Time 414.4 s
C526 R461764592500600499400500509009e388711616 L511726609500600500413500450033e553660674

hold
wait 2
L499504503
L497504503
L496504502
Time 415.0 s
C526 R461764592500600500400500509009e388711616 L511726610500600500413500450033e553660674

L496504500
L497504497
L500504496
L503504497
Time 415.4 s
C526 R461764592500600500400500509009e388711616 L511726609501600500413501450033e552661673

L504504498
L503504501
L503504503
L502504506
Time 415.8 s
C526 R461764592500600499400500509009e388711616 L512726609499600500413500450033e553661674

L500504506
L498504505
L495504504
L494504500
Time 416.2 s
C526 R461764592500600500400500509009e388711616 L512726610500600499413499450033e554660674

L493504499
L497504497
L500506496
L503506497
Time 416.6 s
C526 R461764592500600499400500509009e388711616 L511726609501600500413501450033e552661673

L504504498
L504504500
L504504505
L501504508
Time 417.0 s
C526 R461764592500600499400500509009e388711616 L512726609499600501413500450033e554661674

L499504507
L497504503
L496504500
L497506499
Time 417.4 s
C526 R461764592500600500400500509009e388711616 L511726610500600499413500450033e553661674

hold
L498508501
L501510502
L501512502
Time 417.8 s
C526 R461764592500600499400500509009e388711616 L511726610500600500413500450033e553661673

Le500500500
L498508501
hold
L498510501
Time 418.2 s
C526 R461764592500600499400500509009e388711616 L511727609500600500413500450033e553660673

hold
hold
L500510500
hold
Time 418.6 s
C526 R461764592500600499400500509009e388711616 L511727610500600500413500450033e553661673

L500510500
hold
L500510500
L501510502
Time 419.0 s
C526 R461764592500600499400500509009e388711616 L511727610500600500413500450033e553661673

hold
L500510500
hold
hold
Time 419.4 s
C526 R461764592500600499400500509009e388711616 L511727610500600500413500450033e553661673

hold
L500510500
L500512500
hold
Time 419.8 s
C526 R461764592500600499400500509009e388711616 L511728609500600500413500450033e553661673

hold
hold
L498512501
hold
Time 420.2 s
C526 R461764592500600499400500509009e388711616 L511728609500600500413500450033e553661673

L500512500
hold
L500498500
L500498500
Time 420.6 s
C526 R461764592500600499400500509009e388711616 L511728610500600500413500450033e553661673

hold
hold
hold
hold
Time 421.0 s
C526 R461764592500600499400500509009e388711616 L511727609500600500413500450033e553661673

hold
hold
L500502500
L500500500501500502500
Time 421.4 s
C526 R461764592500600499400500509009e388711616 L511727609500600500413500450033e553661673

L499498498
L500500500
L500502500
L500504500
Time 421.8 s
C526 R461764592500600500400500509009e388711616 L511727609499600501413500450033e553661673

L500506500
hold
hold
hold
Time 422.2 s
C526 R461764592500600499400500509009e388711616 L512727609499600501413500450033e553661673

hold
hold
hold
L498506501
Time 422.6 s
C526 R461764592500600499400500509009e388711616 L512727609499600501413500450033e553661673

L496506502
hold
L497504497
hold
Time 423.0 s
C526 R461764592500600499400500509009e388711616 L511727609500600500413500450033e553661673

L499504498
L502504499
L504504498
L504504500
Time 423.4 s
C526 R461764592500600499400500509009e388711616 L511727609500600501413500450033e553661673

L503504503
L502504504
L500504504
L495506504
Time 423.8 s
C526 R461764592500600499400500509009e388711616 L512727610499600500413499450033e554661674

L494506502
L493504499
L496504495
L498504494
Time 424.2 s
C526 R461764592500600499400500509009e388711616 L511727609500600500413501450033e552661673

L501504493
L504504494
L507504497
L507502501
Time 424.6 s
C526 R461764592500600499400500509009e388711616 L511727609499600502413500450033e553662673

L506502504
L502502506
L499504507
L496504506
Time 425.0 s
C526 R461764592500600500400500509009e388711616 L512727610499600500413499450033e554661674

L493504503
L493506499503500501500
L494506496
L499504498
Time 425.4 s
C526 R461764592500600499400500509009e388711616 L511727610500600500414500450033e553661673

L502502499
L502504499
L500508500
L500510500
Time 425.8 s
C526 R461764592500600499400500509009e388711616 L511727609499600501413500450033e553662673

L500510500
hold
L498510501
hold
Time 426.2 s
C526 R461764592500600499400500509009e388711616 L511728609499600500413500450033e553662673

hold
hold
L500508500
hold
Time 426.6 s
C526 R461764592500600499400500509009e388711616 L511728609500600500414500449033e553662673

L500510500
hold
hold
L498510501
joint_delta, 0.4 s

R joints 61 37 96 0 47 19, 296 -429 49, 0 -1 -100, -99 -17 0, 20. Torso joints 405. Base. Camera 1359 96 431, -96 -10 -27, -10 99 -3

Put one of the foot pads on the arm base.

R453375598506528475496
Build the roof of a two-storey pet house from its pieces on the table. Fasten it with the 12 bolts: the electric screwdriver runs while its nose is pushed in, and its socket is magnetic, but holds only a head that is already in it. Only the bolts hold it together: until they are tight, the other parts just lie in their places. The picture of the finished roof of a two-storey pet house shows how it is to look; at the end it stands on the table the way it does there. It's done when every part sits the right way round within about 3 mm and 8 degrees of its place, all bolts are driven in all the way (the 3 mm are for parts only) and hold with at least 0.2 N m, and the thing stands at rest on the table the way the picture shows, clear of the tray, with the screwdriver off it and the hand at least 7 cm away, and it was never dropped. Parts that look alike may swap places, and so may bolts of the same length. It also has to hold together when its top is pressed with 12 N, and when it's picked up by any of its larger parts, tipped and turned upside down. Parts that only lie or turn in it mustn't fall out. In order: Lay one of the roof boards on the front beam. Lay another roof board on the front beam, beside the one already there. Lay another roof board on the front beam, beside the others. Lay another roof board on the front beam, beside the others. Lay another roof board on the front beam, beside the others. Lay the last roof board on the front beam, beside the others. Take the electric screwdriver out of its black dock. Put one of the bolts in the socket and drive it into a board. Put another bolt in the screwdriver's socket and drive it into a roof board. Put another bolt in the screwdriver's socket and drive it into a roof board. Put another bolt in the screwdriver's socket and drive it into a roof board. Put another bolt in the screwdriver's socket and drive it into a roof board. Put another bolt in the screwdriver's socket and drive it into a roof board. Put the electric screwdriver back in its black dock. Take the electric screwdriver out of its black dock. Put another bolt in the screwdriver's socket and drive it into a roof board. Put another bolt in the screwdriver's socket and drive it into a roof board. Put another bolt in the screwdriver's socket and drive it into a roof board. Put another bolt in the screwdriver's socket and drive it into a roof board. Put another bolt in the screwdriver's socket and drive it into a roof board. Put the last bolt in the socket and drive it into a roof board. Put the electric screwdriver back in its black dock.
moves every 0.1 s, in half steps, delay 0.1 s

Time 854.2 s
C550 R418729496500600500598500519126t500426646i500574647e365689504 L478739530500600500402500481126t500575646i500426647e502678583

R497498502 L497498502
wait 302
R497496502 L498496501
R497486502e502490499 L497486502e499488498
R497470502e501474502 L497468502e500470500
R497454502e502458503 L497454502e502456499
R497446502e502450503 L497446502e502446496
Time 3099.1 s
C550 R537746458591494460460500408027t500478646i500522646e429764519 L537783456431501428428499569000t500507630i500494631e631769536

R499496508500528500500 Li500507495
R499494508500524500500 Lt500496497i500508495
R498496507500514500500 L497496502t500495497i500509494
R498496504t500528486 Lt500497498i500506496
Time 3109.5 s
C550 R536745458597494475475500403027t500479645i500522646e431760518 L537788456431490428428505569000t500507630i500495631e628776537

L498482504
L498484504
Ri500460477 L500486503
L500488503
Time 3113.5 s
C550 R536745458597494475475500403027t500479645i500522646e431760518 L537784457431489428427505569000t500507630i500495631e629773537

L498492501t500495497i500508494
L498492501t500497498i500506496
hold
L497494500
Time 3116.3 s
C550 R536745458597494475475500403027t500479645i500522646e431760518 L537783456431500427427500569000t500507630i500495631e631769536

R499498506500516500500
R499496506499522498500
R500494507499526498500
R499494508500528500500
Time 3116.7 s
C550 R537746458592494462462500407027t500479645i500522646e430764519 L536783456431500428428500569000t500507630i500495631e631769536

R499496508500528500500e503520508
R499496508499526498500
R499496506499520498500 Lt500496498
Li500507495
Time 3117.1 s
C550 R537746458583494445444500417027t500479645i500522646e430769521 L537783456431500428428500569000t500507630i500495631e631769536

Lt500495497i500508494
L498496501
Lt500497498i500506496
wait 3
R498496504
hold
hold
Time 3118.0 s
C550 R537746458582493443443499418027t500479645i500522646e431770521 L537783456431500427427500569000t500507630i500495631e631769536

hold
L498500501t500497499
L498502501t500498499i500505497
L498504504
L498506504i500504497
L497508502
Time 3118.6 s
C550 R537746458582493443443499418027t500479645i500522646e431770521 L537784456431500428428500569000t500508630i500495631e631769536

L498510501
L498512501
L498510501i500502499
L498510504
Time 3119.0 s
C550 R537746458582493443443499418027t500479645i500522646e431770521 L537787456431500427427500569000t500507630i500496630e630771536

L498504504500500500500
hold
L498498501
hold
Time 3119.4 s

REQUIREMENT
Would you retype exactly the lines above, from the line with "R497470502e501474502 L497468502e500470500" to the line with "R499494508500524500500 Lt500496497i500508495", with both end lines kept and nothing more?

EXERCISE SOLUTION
R497470502e501474502 L497468502e500470500
R497454502e502458503 L497454502e502456499
R497446502e502450503 L497446502e502446496
Time 3099.1 s
C550 R537746458591494460460500408027t500478646i500522646e429764519 L537783456431501428428499569000t500507630i500494631e631769536

R499496508500528500500 Li500507495
R499494508500524500500 Lt500496497i500508495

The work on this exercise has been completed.